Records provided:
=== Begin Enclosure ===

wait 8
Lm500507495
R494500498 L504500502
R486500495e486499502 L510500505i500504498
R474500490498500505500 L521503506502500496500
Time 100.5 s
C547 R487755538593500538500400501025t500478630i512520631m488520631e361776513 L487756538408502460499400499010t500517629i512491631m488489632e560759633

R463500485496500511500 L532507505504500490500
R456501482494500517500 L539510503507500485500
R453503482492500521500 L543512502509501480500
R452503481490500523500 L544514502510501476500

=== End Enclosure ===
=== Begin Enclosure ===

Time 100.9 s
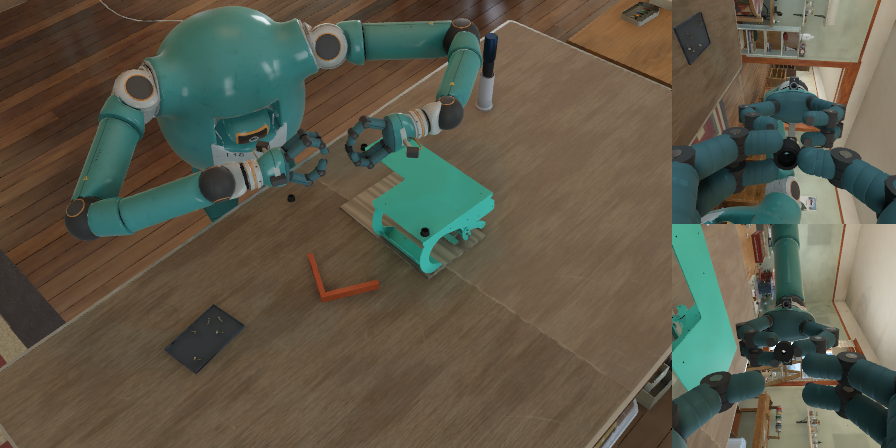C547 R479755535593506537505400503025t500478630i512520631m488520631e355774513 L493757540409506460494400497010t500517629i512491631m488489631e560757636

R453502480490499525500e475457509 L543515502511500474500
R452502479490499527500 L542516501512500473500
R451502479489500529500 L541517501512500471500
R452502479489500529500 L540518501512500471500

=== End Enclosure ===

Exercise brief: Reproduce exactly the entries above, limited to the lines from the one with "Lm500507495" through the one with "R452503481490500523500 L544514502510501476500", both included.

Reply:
Lm500507495
R494500498 L504500502
R486500495e486499502 L510500505i500504498
R474500490498500505500 L521503506502500496500
Time 100.5 s
C547 R487755538593500538500400501025t500478630i512520631m488520631e361776513 L487756538408502460499400499010t500517629i512491631m488489632e560759633

R463500485496500511500 L532507505504500490500
R456501482494500517500 L539510503507500485500
R453503482492500521500 L543512502509501480500
R452503481490500523500 L544514502510501476500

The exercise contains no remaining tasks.